What: Improper Authentication vulnerability in Apache Tomcat EncryptionInterceptor allows replay attacks in cluster deployments across versions 7.0.100–11.0.22 (CVSS/EPSS not yet assigned).

Why it matters: Published 29 Jun 2026; Apache has released patches (11.0.23, 10.1.56, 9.0.119). No KEV listing, no public PoC, no in-the-wild exploitation reports yet. Social chatter is primarily vendor advisory summaries and vulnerability notice aggregation—early-stage awareness rather than active exploitation signal.

Where it's seen: Security bulletin feeds, multilingual vulnerability aggregators, Apache mailing list cross-posts, and patch management tracking sites. No researcher PoC, no defender triage requests, no scanning reports.

What: Apache Tomcat CRL configuration error-handling flaw in FFM-based connectors (11.0.0–11.0.22, 10.1.0–10.1.55, 9.0.83–9.0.118) allowing invalid CRL configs to pass silently without triggering failure.

Why it matters: Vendor issued patch guidance same day (v11.0.23, 10.1.56, 9.0.119); no CVSS/EPSS assigned yet, no KEV listing, no public PoC reported. Social chatter is purely advisory rebroadcasting. Risk is moderate—misconfigurations could degrade certificate validation but requires misconfiguration to exploit.

Where it's seen: Automated CVE notification feeds, vendor security advisories, and multilingual security blogs (Russian, Japanese) republishing the Apache advisory. No defender triage questions, no working exploit demos.

What: Improper Authorization in Apache Tomcat (versions 7.0–11.0) where security constraints on the default servlet fail to enforce HTTP method restrictions, allowing unauthorized access to protected resources.

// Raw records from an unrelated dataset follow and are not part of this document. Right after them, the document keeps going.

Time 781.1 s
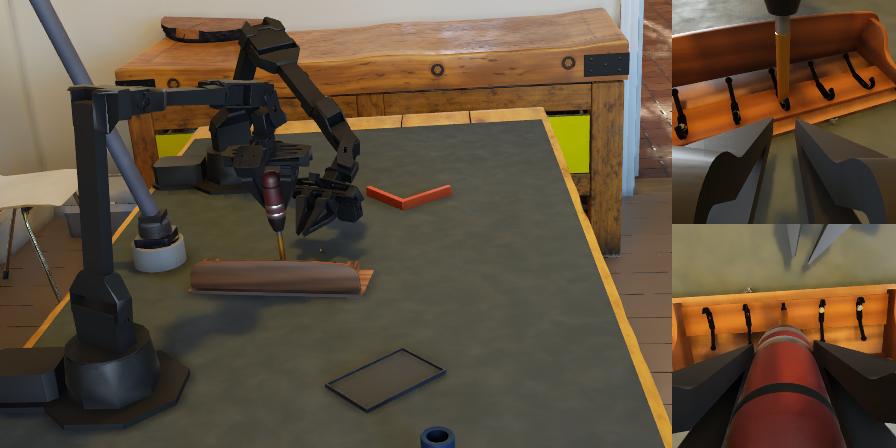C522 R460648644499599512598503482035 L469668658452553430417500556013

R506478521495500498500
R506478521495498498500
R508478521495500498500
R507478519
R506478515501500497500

Why it matters: Published 29 June 2026, this is a fresh authorization bypass affecting widely-deployed Tomcat versions. Not yet KEV-listed and no CVSS assigned. Social chatter is largely advisory republication and translation; no public PoC or confirmed in-the-wild exploitation reported. Apache has issued patches (11.0.23, 10.1.56, 9.0.119).

Where it's seen: Multilingual posts on Bluesky summarizing the vulnerability and linking to security advisories; coverage includes bundled CVEs. Typical early-disclosure pattern—defenders triaging patch eligibility, no weaponization signals.

What: Improper trust boundary enforcement in Language Servers for AWS (Amazon Q Developer extension) before v1.65.0 allows arbitrary code execution and cloud credential theft when a developer opens a malicious workspace. CVSS 7.8 (HIGH).

Why it matters: AWS has issued a patch (v1.65.0+); researcher (Wiz) disclosed the flaw with real-world attack chain (malicious repo → MCP config execution → credential exfiltration). Social chatter reflects urgent patching guidance and defender triage activity. Not yet KEV-listed but vendor-acknowledged with remediation.

Where it's seen: Security researcher disclosure, vendor advisory, multi-language social amplification, defender guidance posts emphasizing immediate upgrade and repo-trust hygiene.

What: Bleichenbacher-style oracle attack on OpenSSL CMS_decrypt and PKCS7_decrypt functions via error/decryption side-channels; affects RSA PKCS#1 v1.5 key transport. CVSS 3.7 (LOW), EPSS 0.26969.

Why it matters: OpenSSL explicitly states "we are not aware of any applications that provide a remote attacker opportunity to mount an attack" and considers real-world exploitation "very unlikely." No KEV listing. Theoretical attack requiring attacker control of CMS message and ability to observe decryption side-channel—impractical in most deployments. Social chatter reflects alarm-fatigue and skepticism rather than exploitation concern.

Where it's seen: Bluesky posts use sensational framing ("Cryptographic Fortresses," "Surveillance Threats," "Systemic Failure") with minimal technical detail; no PoC, vendor advisory, or defender triage signals. Heavy repetition and speculation, light signal.